A birch bark manuscript is a document written on the outer layer of birch bark, which was commonly used for writing before the mass production of paper. Evidence of birch bark for writing goes back many centuries and appears in various cultures, predominantly in and around the Indian subcontinent and East European Plain. The oldest such manuscripts are the numerous Gandhāran Buddhist texts from approximately the 1st century CE, from what is now Afghanistan. They contain among the earliest known versions of significant Buddhist scriptures, including a Dhammapada, discourses of Buddha that include the Rhinoceros Sutra, Avadanas and Abhidharma texts.

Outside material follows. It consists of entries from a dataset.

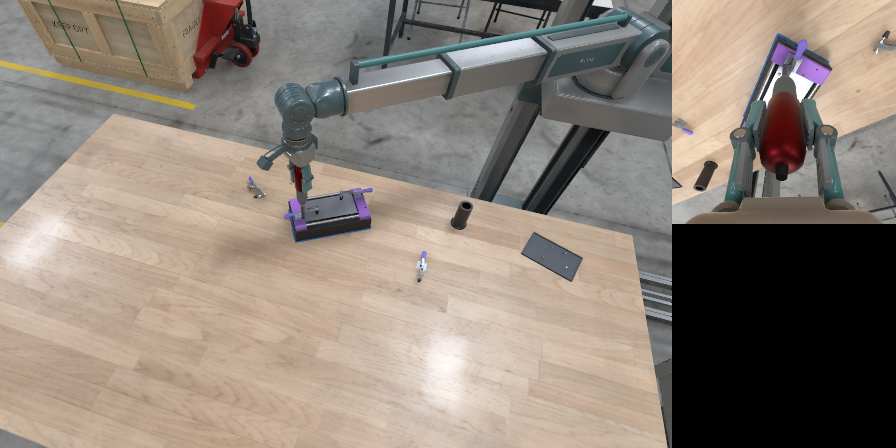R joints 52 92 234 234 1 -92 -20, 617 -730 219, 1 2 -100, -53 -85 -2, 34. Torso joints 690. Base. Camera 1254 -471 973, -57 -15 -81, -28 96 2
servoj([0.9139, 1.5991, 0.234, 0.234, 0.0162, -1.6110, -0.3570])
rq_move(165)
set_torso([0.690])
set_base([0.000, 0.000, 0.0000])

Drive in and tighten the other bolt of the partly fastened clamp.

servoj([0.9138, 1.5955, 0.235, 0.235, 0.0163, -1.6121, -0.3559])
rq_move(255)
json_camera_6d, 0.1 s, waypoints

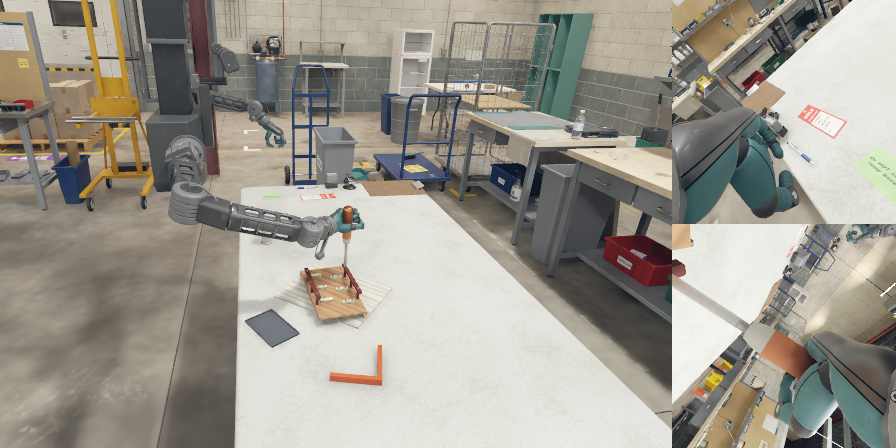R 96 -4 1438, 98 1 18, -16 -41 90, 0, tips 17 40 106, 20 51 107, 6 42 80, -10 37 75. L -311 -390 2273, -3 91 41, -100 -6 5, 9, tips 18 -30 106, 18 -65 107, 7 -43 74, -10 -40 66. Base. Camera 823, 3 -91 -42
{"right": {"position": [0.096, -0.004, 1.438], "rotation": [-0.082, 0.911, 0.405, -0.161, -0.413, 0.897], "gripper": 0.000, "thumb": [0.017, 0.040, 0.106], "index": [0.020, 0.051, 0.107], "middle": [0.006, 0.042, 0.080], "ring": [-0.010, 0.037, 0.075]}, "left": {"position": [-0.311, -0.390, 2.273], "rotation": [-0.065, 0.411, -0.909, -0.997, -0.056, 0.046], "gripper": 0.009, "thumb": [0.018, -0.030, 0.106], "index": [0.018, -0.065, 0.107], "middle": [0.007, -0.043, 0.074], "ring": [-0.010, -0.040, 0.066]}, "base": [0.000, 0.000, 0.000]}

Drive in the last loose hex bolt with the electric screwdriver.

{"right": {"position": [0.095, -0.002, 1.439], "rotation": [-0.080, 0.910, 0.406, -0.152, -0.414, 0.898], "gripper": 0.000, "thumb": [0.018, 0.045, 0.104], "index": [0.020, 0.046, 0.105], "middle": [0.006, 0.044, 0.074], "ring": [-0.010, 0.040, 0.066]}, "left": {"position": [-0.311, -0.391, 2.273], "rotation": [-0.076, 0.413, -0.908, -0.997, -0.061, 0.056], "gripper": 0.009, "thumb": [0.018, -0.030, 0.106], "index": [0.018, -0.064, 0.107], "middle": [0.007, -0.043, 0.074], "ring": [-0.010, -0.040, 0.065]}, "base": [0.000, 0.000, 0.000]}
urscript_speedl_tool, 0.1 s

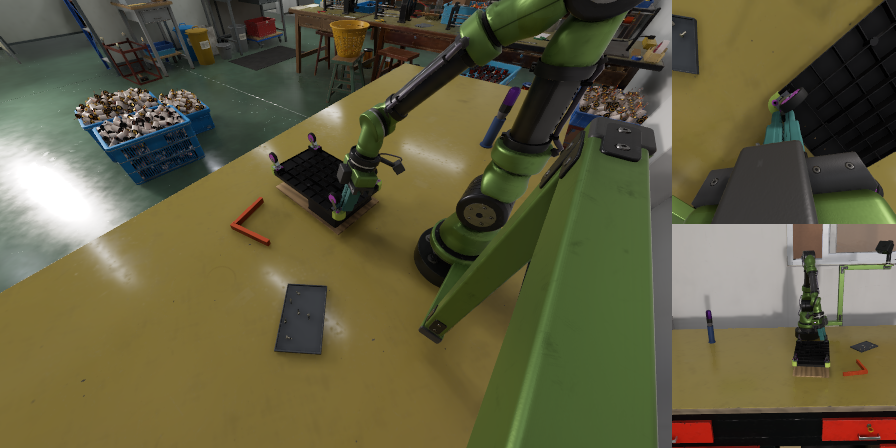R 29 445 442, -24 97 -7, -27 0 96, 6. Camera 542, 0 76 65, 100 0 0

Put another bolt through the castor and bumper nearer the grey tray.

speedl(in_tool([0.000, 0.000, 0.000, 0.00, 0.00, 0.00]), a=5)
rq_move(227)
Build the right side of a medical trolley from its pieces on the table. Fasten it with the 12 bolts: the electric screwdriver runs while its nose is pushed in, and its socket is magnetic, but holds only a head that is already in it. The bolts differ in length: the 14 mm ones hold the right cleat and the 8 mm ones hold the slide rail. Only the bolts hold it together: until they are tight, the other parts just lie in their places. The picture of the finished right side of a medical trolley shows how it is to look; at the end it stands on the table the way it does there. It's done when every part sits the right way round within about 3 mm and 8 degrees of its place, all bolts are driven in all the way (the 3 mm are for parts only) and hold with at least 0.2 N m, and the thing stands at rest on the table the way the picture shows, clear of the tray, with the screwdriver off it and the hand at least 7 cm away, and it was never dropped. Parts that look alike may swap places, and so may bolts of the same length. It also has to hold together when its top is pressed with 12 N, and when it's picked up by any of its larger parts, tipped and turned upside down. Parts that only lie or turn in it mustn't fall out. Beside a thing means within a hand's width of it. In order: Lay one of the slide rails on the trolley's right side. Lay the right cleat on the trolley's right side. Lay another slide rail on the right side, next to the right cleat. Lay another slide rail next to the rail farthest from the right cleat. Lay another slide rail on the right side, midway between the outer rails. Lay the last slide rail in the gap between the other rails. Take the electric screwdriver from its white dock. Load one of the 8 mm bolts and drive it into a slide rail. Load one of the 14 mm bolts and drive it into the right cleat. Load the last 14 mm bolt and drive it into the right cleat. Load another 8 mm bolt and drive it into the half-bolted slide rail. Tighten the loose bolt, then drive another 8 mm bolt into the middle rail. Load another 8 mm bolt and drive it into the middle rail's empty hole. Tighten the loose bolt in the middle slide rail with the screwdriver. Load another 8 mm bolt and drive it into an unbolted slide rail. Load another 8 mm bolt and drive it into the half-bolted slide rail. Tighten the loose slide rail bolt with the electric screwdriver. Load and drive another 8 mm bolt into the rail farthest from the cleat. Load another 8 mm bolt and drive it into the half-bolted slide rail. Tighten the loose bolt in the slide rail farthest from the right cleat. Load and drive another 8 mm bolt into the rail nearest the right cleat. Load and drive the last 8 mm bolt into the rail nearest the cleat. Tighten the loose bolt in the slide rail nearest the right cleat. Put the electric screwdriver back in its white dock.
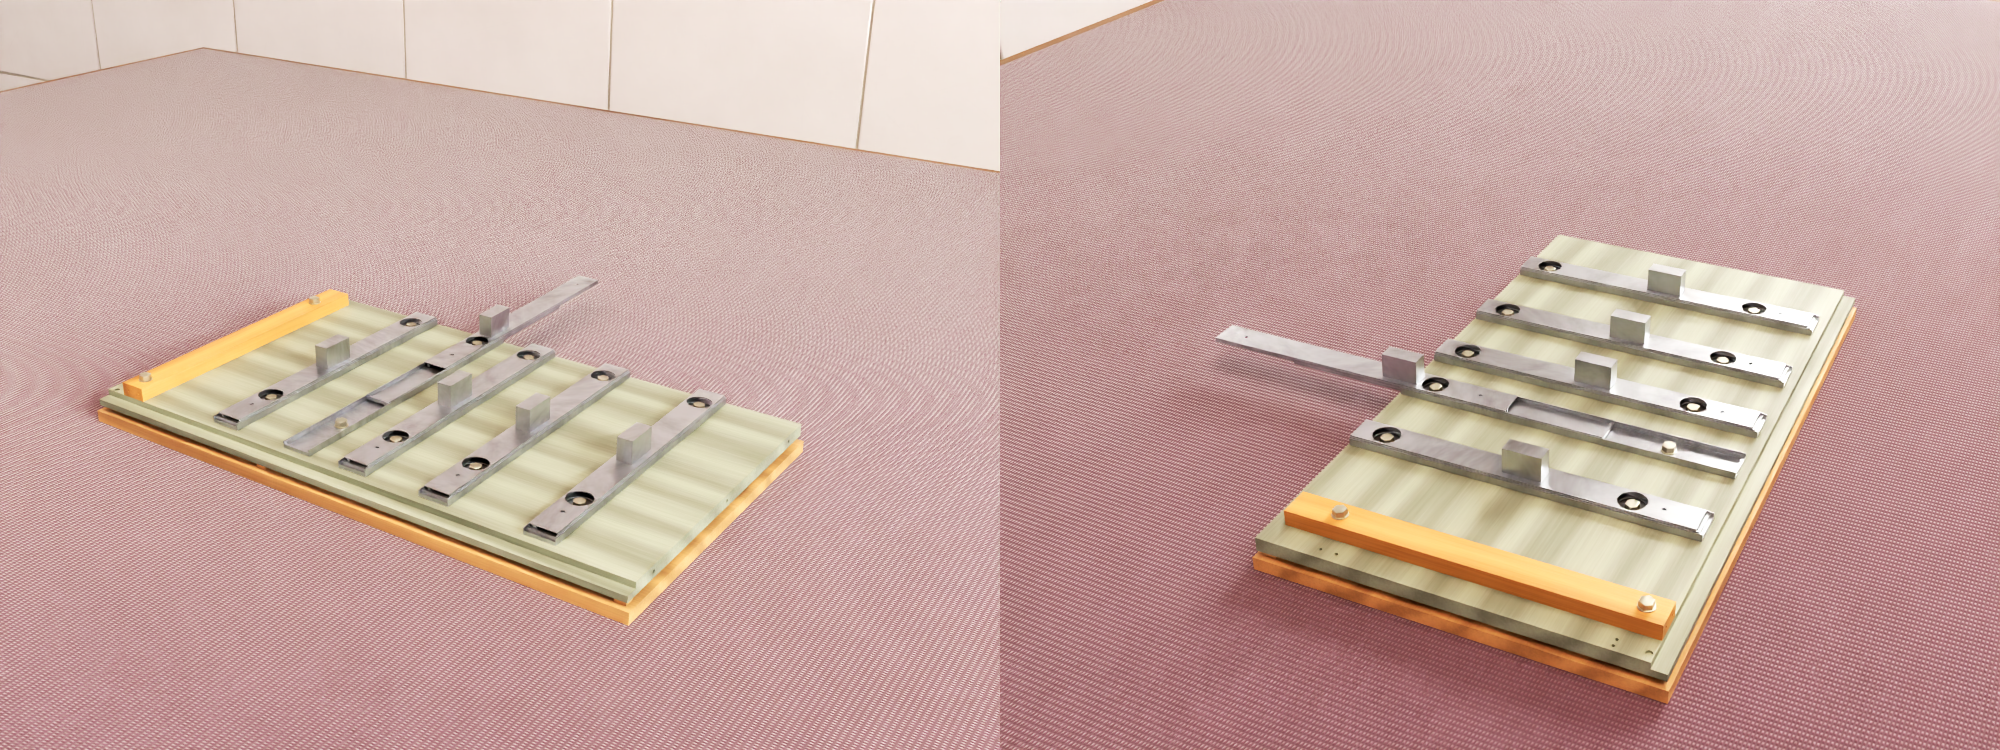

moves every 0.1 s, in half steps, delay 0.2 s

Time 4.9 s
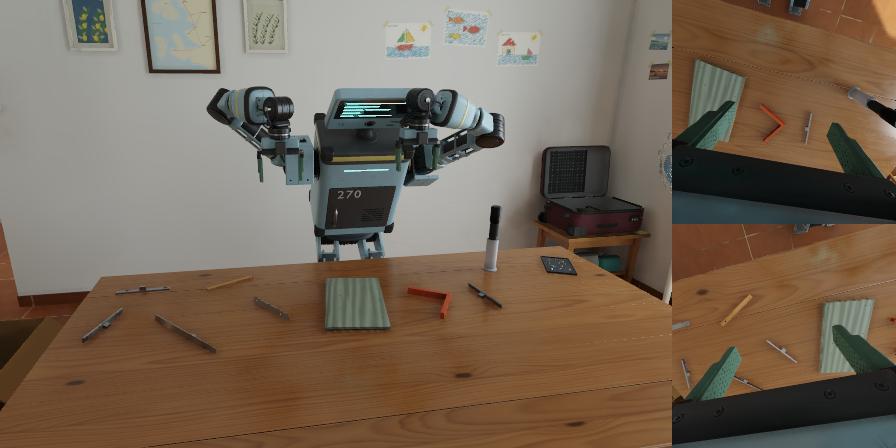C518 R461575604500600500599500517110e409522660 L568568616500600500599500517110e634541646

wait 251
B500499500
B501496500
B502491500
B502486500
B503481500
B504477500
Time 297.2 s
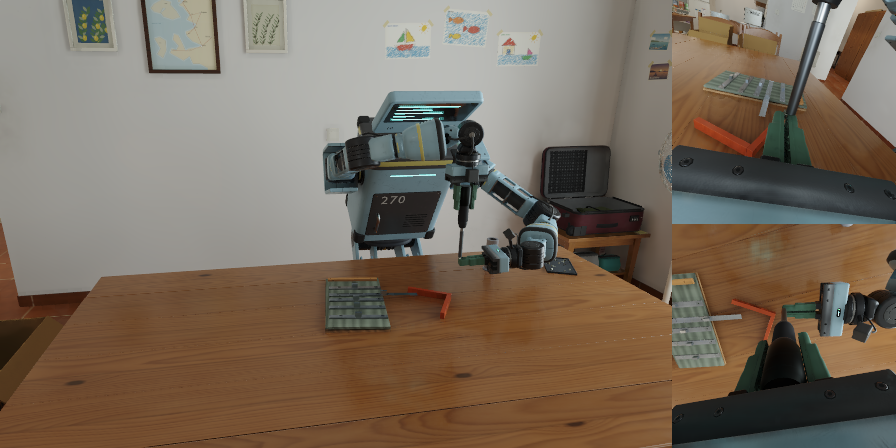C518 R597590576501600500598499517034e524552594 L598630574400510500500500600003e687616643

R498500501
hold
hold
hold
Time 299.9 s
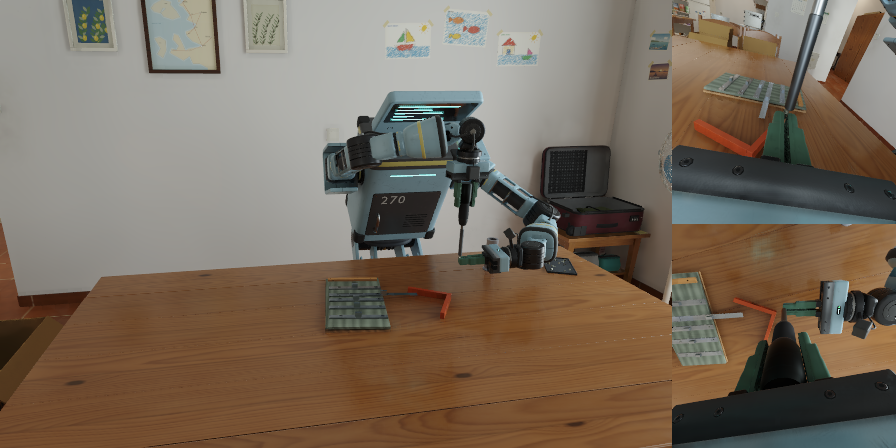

Sanskrit birch bark manuscripts written with Brahmi script have been dated to the first few centuries CE. Several early Sanskrit writers, such as Kālidāsa (c. 4th century CE), Sushruta (c. 3rd century CE), and Varāhamihira (6th century CE) mention its use for manuscripts. The bark of Betula utilis (Himalayan Birch) is still used today in India and Nepal for writing sacred mantras. Russian texts discovered in Veliky Novgorod have been dated to approximately the 11th to 15th centuries CE. Most of those documents are letters written by various people in a local dialect, Old Novgorodian. The Irish language's native writing system, Ogham, sometimes called the "tree alphabet", was traditionally attributed to the god Ogma who wrote a proscription on birch to Lugh, warning him; the text of this proscription can be found in the Book of Ballymote. The first letter of Ogham is beith; beithe means "birch".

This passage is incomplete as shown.